La puerta de la cocina se abría a una pequeña plataforma de madera. Alguien estaba arrastrando los pies por allí, justo más allá de la puerta, y sus pisadas resonaban sobre las tablas. De pronto, se oyó el chirrido del tirador, aquel cuyo cerrojo no funcionaba. Quienquiera que fuera había adoptado la audaz decisión de entrar por la puerta en lugar de saltar subrepticiamente a través de una ventana.

Ray era un Atlee y aquél era su territorio. Por si fuera poco, se encontraba en Misisipí, donde se daba por sentado que las armas servían para protegerse. Ningún tribunal del estado se extrañaría de que tomara una drástica acción en semejantes circunstancias.

Se agachó junto a la mesa de la cocina, apuntó hacia la parte superior de la ventana por encima del fregadero y se dispuso a apretar el gatillo. Un sonoro disparo de arma de fuego rasgando la oscuridad y destrozando la ventana desde el interior de la casa aterrorizaría sin duda a cualquier ladrón.

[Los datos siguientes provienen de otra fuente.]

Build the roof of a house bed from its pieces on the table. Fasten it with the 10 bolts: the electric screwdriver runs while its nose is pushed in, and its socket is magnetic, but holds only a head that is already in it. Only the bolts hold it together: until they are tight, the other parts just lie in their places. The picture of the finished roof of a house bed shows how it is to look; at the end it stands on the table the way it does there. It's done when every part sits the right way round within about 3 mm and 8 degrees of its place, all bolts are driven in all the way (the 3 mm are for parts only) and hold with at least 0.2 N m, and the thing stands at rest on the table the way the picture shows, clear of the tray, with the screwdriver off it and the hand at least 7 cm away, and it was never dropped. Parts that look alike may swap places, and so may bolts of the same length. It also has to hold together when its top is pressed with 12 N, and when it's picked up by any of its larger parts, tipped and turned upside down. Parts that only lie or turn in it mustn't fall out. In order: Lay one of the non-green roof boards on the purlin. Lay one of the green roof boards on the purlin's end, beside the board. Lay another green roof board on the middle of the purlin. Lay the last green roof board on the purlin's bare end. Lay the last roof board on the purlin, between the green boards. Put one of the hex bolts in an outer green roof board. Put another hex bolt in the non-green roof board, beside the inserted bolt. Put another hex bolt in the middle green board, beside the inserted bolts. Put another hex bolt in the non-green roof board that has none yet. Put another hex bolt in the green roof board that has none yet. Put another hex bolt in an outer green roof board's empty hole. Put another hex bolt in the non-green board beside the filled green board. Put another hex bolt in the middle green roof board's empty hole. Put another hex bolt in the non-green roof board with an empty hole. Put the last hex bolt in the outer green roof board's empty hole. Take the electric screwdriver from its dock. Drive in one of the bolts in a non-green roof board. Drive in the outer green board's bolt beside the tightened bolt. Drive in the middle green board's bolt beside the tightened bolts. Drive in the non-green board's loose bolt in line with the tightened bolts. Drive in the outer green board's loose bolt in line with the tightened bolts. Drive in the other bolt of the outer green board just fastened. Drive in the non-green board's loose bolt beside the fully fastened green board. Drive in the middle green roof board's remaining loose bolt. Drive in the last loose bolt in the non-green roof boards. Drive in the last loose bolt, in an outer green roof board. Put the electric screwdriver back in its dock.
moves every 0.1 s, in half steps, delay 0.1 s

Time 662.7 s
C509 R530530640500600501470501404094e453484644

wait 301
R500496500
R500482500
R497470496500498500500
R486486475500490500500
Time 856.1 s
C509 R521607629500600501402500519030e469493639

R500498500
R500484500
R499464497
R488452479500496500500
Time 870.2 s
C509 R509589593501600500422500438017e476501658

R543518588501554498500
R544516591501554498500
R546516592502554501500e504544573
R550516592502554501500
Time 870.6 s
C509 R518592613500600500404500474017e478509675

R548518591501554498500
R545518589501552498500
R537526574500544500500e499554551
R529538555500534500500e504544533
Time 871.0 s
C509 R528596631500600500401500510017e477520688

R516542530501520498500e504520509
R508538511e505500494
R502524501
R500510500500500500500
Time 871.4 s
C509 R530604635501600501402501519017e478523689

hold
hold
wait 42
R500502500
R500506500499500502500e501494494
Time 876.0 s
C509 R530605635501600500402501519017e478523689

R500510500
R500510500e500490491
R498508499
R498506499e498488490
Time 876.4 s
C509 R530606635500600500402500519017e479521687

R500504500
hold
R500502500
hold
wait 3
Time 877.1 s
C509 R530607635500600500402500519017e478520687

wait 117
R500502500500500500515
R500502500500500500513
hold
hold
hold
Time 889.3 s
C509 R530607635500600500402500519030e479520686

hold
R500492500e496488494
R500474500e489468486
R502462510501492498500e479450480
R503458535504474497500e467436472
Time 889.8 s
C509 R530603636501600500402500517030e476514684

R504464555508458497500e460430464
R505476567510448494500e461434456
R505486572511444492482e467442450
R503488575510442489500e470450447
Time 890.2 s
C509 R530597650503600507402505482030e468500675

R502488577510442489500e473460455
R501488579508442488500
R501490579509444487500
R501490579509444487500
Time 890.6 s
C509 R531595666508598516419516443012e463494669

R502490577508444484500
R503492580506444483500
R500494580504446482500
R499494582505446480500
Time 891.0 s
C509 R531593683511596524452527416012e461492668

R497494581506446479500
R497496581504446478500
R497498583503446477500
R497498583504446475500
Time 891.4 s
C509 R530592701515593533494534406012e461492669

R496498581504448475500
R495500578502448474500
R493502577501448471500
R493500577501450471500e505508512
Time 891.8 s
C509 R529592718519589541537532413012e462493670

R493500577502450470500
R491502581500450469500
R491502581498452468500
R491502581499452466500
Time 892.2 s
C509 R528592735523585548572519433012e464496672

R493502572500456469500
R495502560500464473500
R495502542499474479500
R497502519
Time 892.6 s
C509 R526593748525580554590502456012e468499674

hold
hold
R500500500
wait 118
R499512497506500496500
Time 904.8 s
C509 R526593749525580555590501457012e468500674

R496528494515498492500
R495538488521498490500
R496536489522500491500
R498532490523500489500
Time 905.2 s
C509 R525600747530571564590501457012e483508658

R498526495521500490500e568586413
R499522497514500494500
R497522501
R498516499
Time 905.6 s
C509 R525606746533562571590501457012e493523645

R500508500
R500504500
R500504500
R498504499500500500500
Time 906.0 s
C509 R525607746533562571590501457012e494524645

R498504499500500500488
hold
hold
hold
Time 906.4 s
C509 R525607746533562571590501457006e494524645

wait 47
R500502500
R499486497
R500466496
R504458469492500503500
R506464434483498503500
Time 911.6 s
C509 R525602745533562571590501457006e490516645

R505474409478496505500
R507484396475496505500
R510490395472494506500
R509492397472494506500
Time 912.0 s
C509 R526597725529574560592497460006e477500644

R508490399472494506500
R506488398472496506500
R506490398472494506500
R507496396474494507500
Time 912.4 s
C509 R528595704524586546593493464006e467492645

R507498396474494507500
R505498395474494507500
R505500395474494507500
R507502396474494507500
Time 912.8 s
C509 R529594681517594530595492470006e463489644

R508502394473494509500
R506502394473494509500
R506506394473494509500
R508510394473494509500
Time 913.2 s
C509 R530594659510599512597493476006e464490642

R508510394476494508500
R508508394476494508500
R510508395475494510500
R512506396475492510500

Justo en el momento en que volvió a oír el chirrido de la puerta, apretó con más fuerza el gatillo, el percutor hizo clic, pero no ocurrió nada. El arma carecía de balas. La recámara giró, él apretó de nuevo con más fuerza, pero no se produjo ningún disparo. Presa del pánico, Ray tomó la jarra vacía de té que había sobre el mostrador y la arrojó contra la puerta. Para su gran alivio, el ruido fue muy, superior al que hubiera podido producir cualquier bala. Muerto de miedo, pulsó un interruptor de la luz y se acercó a la puerta, blandiendo el arma y gritando:

—¡Largo de aquí!

Cuando abrió la puerta de golpe y no vio a nadie, lanzó un profundo suspiro de alivio y volvió a respirar.

Se pasó media hora barriendo los cristales y metiendo el máximo ruido posible.

El policía se llamaba Andy y era sobrino de un compañero de instituto de Ray. La relación se estableció dentro de los primeros treinta segundos de su llegada y, una vez establecida, ambos se pusieron a hablar de fútbol americano mientras unos agentes inspeccionaban el exterior de Maple Run. No se observaba la menor señal de intento de allanamiento en ninguna de las ventanas de la planta baja. Nada tampoco en la puerta de la cocina excepto los cristales rotos. Arriba, Ray se puso a buscar las balas mientras Andy recorría una por una las habitaciones. Los dos registros fueron en vano. Ray preparó café y ambos se lo bebieron en el porche, donde permanecieron conversando en voz baja hasta altas horas de la madrugada. Andy, que era el único policía que protegía Clanton en aquellos momentos, confesó que, en realidad, no le necesitaban.

—Casi nunca ocurre nada la madrugada del lunes —dijo—. La gente está durmiendo y preparándose para el trabajo del día siguiente.

Bastó con qué Ray le pinchara un pon para que empezara a repasar la situación delictiva en el condado de Ford: robo de furgonetas, peleas en los garitos, trapicheo en Lowtown, el barrio de los negros. No había habido ni un solo asesinato en cuatro años, dijo orgullosamente el policía. Dos años atrás se había producido un robo en la sucursal de un banco. Siguió hablando por los codos mientras se tomaba una segunda taza. Ray se la llenaría una y otra vez y, en caso necesario, seguiría preparando café hasta el amanecer. Lo tranquilizaba la presencia de un coche patrulla con la identificación bien visible, aparcado delante de la casa.

Andy se fue a las tres y media de la madrugada. Ray se pasó una hora tumbado sobre el colchón, contemplando los agujeros del techo y sujetando un arma inútil. Luchó contra el sueño, imaginando estrategias para proteger el dinero. Pero no planes de inversión, eso podía esperar. Lo más apremiante era un plan para sacar el dinero del cuarto de las escobas y de la casa y llevarlo a algún lugar seguro. ¿Se vería obligado a llevárselo a Virginia? Desde luego, no podía dejarlo en Clanton, ¿verdad? ¿Y cuándo lo podría contar?

En determinado momento, el cansancio y la tensión emocional del día lo vencieron y se quedó dormido. Los golpeteos se reanudaron, pero él no los oyó. La puerta de la cocina, ahora asegurada mediante un sillón empujado contra la misma y un trozo de cuerda, chirrió y golpeó, pero Ray siguió durmiendo sin enterarse.